My leap of faith took place over a 6 year span. I never thought I would get through it but somehow you always do. You dig deep within you to find all the strenghth you have and just make it through it.

When my daughter was 8 months old she became very ill. At the time my mother in law and my Dad were diagnosed with cancer.
Not only was I to support my husband through the illness of his mother I was to care for a sick daughter and take care of my dad.

After my daughter was released from the hospital my step father in law passed away unexpectantly. Now my mother in law was by her self.
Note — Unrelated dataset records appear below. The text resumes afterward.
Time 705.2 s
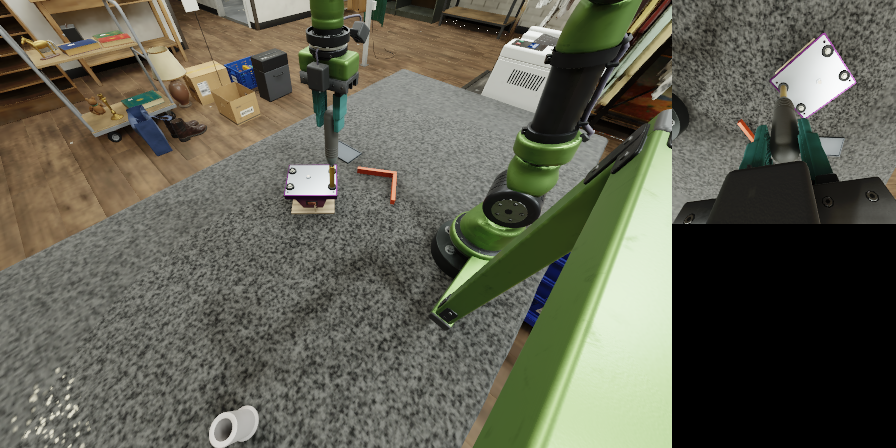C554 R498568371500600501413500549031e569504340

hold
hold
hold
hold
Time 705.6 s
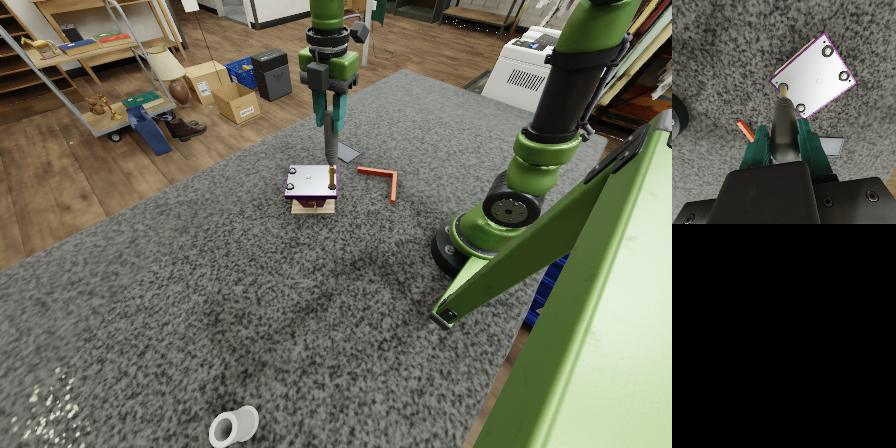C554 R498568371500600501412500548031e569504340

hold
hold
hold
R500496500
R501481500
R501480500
Battling cancer on her own. My dad was taking radiation treatments and my daughter was still sick.

With in the year my daughter was doing better but we lost my mother in law. My dad needed my help more and for 6 years I did what ever I could to help him.

My leap of faith came when he got sick. I loved my dad and had great respect for him but I didn't really like the guy.
After pulling all my strength together to care for him I learned to love him for who he really was. I learned to forgive and forget the past. I am thankful I had that time with him. I had learned alot from him in the last 6 years of his life.

Two years after the death of my dad my little brother passed from a heart attack.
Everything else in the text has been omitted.